Pursuant to the Purchase Agreement, the Company filed a certificate of designations (the “Series F Certificate of Designations”) with the Secretary of State of Delaware designating the rights, preferences and limitations of the shares of the Series F Preferred Stock on June 20, 2025. The Series F Certificate of Designations provides, in particular, that the Series F Preferred Stock will vote together with the Common Stock on an as-converted basis, subject to the Series F Ownership Limitation, subject further to adjustments for any stock splits, stock dividends, stock combinations, recapitalizations or other similar transactions. The holders of Series F Preferred Stock will be entitled to participate in any dividends made on shares of Common Stock (on an as-converted basis) if and when such dividends are declared. Upon any liquidation or sale of the Company or all or substantially all of its assets, the holders of the Series F Preferred Stock will be entitled to receive pari passu with the other holders of preferred stock, prior to and in preference to any distribution to holders of Common Stock, an amount equal to $1.00 per share, the stated value of the Series F Preferred Stock, then held by them plus any accrued but unpaid dividends. Thereafter, the remaining assets of the Company will be distributed to the holders of Common Stock until such holders receive a return of their capital originally contributed, and thereafter, any remaining assets will be distributed to all holders of Common Stock and preferred stock pro rata based on the number of shares held on an as-converted basis.
Warrants
The Warrants, whose underlying Common Stock is being registered by this prospectus, were issued and sold in the Private Placement. These Warrants have exercise prices of $7.65, $9.00, $10.20 per share, respectively, and expire on June 20, 2030. Each Warrant is exercisable immediately upon issuance subject to the Ownership Limitation and stockholder approval.

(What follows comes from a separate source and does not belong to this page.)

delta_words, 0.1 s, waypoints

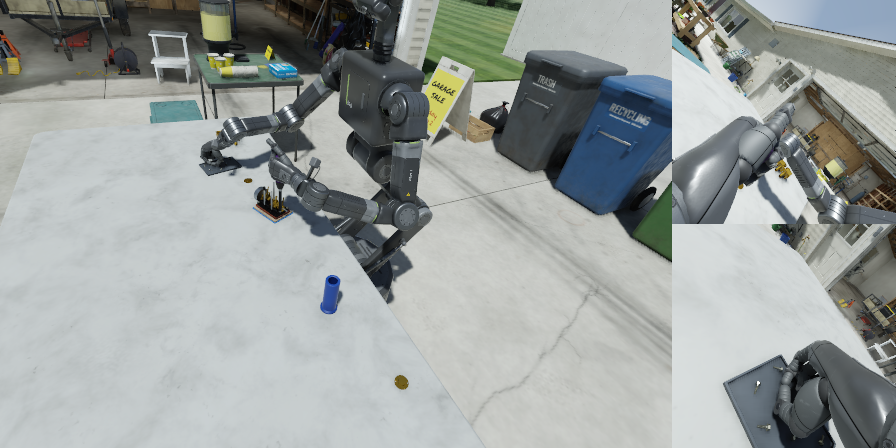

The Warrants provide for the adjustment of the exercise price and number of shares issuable upon exercise of the Warrants in connection with stock dividends and splits, such that the number of shares issuable upon exercise of the Warrant is adjusted in proportion to the change in the number of shares outstanding and the aggregate exercise price of the Warrant remains unchanged. The Warrants do not contain anti-dilution or other price protection provisions.
Upon the reclassification, reorganization or recapitalization of our Common Stock, our merger or consolidation with or into another entity, the consummation of a stock purchase agreement whereby more than 50% of the outstanding shares of the Common Stock are acquired by another person or entity, or a sale or other disposition of substantially all of our assets, the holder of each of the Warrants is entitled to receive the number of shares of our Common Stock or the Common Stock of our successor or acquirer that such holder would have been entitled to receive immediately prior to such transaction, and the exercise price for such shares shall be adjusted based on the amount of any alternate consideration receivable as a result of such transaction by a holder of the number of shares of Common Stock for which the Warrant is exercisable immediately prior to such transaction.